En vue d’assurer la collecte de l’impôt, chaque législation détermine selon son contexte socio-
économique, le système fiscal qui lui semble optimal. Le législateur fiscal camerounais a opté pour un système déclaratif. Il consiste pour le contribuable à déclarer et payer les impôts calculés sur une base d’imposition qu’il a lui-même déterminée. Une telle liberté est susceptible d’amener certains
contribuables à amoindrir le montant de leurs impôts en déclarant des bases inexactes. Le contrôle fiscal apparaît alors comme un contrepoids à cette liberté du contribuable. Celui-ci consiste pour
l’administration fiscale à vérifier et corriger les omissions totales ou partielles constatées dans l’assiette de l’impôt, les insuffisances et inexactitudes ou les erreurs d’imposition. Seulement, soucieuse de la collecte maximale de l’impôt, l’administration fiscale se retrouve quelquefois coupable de certains abus souvent préjudiciables au contribuable lors de ces contrôles fiscaux. Heureusement, le législateur fiscal Camerounais s’est engagé depuis quelques années, dans un processus de modernisation et de renforcement des droits et garanties du contribuable, en mettant sur pied de nouveaux mécanismes. C’est dans cette logique que les lois de finances de 2021 et 2023 et leurs circulaires d’application prévoient des privilèges au profit du contribuable lors des contrôles fiscaux. Il s’agit des nouvelles prérogatives permettant au contribuable de recourir à l’Administration soit pour que celle-ci tranche des divergences d’opinions avec les inspecteurs vérificateurs lors des contrôles en cours ; soit alors pour obtenir l’exemption du contrôle fiscal. Dès lors, il convient de s’interroger sur le contenu exact de ces privilèges. La réponse à cette question nous amène à analyser séparément le recours à l’arbitrage du Directeur Général des Impôts (DGI) (I) et la dispense de contrôle fiscal (II).
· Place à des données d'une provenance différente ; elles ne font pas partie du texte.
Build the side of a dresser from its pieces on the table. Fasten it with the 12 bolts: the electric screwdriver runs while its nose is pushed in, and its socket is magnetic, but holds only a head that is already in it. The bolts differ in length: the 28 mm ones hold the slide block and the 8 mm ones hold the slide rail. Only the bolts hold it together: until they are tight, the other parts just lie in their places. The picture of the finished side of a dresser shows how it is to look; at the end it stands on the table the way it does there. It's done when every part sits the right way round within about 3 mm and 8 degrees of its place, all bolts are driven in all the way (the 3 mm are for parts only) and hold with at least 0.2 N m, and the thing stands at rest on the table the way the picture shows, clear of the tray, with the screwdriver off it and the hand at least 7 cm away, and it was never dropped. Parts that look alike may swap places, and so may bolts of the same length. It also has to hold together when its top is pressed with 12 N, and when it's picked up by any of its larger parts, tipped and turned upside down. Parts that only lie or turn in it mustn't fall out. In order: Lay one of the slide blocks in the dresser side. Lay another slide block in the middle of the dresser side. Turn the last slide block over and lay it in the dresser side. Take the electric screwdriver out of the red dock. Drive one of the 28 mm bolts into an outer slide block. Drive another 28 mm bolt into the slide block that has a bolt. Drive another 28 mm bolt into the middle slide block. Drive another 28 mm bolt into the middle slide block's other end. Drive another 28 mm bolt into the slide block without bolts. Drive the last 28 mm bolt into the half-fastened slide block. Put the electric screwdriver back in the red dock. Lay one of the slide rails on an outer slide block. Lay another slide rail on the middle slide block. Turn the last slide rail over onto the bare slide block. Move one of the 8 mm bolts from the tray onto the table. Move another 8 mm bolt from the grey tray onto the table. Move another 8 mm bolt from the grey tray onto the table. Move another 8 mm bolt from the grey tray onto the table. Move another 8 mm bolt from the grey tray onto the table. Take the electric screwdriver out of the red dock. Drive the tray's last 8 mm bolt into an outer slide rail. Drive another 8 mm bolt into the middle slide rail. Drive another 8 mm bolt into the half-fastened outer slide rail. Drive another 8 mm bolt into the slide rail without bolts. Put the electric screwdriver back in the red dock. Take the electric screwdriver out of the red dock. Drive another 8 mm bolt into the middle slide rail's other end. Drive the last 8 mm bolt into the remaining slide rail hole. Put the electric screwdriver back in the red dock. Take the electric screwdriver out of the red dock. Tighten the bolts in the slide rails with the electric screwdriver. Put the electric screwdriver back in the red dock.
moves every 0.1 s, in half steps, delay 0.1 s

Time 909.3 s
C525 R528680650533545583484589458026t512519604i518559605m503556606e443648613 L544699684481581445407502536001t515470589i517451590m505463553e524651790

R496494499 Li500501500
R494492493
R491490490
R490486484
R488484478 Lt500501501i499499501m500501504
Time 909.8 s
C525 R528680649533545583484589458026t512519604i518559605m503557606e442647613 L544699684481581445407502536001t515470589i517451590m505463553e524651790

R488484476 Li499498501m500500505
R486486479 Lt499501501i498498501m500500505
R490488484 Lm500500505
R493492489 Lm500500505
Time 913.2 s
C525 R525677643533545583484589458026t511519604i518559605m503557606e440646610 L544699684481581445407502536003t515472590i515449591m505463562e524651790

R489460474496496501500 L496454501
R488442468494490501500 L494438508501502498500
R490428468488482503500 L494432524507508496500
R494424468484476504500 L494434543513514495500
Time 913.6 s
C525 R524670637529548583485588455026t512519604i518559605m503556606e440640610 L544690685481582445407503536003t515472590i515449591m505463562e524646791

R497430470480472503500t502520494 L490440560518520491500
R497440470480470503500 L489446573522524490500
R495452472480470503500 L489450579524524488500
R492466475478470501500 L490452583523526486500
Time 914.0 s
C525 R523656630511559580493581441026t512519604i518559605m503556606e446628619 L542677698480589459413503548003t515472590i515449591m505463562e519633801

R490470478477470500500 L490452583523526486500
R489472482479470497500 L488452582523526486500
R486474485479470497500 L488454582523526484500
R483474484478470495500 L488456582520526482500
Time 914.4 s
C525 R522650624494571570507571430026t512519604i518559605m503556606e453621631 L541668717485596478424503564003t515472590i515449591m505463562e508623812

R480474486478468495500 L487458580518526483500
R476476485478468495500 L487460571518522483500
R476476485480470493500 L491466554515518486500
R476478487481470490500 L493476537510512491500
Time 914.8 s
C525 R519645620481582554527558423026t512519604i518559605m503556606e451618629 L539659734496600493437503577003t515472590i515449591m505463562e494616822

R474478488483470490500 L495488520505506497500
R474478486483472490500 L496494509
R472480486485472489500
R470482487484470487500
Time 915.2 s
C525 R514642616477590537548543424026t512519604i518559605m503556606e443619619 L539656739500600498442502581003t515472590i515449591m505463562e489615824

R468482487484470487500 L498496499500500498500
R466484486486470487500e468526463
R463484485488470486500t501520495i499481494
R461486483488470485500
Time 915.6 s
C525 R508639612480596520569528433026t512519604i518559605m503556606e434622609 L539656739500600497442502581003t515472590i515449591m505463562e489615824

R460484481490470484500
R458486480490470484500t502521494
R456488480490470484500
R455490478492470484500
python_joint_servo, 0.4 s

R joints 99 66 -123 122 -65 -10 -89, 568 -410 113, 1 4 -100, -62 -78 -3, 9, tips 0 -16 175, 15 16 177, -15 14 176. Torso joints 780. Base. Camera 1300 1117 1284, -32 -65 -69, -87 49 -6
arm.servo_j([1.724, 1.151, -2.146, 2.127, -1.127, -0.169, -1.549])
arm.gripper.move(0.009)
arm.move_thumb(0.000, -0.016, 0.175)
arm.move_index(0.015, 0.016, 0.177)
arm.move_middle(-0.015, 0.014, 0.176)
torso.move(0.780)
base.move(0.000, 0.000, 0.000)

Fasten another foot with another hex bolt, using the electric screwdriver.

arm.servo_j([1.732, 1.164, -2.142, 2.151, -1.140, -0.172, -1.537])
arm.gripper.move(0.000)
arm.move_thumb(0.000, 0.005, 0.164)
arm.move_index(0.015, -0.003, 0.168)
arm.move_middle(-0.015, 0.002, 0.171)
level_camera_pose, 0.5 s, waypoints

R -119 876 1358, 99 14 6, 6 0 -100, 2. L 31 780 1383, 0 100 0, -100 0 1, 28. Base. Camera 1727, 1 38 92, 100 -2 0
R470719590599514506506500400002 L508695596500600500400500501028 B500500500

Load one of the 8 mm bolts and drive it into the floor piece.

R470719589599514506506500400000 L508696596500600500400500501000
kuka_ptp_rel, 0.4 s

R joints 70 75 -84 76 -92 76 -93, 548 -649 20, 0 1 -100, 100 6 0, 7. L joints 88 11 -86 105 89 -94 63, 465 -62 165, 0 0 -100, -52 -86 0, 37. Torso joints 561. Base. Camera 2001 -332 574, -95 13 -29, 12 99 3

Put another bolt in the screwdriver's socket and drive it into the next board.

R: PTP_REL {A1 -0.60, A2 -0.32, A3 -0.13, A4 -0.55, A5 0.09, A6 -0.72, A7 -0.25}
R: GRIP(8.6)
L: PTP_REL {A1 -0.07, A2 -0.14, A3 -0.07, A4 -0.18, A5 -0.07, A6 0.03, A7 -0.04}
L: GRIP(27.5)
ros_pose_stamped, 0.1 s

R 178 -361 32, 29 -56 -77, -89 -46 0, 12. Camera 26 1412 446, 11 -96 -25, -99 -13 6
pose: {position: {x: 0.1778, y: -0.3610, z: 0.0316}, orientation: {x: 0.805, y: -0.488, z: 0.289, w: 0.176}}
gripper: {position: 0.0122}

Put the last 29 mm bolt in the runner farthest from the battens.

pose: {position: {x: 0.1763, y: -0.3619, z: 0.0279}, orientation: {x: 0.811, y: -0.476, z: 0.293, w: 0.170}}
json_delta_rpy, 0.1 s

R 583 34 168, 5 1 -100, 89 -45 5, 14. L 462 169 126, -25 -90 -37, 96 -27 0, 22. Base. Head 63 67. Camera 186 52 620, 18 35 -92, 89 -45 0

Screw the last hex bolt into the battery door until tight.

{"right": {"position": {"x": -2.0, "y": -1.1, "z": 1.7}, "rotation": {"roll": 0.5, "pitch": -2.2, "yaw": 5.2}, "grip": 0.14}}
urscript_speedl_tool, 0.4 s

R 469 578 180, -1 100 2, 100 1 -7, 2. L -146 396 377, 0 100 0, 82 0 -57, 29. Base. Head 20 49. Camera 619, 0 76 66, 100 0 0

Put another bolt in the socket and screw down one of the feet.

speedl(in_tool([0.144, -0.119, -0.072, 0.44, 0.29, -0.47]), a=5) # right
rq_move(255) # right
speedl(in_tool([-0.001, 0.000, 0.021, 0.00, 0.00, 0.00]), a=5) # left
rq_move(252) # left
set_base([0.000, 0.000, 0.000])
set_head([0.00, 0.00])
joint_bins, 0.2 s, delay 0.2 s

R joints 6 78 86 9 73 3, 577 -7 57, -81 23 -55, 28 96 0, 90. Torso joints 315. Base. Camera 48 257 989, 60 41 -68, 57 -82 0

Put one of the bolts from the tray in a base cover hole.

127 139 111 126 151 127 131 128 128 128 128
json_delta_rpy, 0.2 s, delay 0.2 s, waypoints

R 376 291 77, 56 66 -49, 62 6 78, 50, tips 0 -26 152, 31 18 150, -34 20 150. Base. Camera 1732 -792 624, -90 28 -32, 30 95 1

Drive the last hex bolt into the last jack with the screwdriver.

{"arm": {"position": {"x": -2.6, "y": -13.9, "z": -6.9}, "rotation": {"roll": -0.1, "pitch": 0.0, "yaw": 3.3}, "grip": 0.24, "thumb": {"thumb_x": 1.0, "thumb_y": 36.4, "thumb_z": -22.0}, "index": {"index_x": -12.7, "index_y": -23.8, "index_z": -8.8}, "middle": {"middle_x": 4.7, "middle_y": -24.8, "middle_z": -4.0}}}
I. Le recours à l’arbitrage du Directeur Général des Impôts
Introduit par la Loi de Finances pour l’exercice 2023, le recours à l’arbitrage du Directeur Général des
Impôts (DGI) représente un véritable moyen de protection des intérêts du contribuable au cours du
contrôle fiscal. Par ce mécanisme, le contribuable a le droit de saisir directement le DGI afin qu’il
tranche sur certains chefs de redressements envisagés par les agents de contrôle. Ceci est admis lorsque les divergences de vue entre le contribuable et le service en charge du contrôle sont manifestes, et que les niveaux d’imposition envisagés sont de nature à préjudicier la poursuite de l’activité du contribuable. C’est ce qui se dégage de la lecture minutieuse de l’article L 28 bis du Livre des Procédures Fiscales (LFP). Ce droit de saisine du DGI peut être exercé par le contribuable ou par le service en charge du contrôle fiscal avant l’émission de l’avis de mise en recouvrement. Le mérite de l’arbitrage du DGI résulte de ses deux conséquences fondamentales. Il s’agit d’une part, de la suspension du contrôle fiscal et d’autre part, du réexamen des chefs de redressement envisagés par le service de contrôle. S’agissant de la suspension du contrôle, l’alinéa 2 de l’article L 28 du LFP précité révèle que la suspension prend effet partir de la réception de la demande d’arbitrage. De ce fait, tout acte de procédure accompli par le service de contrôle devient nul et de nul effet, tant que le DGI n’a pas rendu sa décision. Pour ce qui est des redressements, le recours à l’arbitrage du DGI permet au contribuable de bénéficier d’un réexamen contradictoire de ses observations et prétentions, par un service autre et hiérarchiquement supérieur à
celui initialement en charge du contrôle en cause. Ce qui lui permet de discuter à nouveau des faits et moyens que lui opposent les inspecteurs vérificateurs. Dans le souci d’une protection plus efficace du contribuable, la circulaire d’application de la Loi de Finances 2023 précise que si la décision du DGI est opposable au service de contrôle, le contribuable a quant à lui, la possibilité de la contester s’il la juge insatisfaisante. Il convient tout de même de relever que le recours à l’arbitrage du DGI obéit à une procédure bien définie qu’il faut respecter pour bénéficier des avantages qui y sont attachés. C’est également le cas en ce qui concerne la dispense de contrôle fiscal.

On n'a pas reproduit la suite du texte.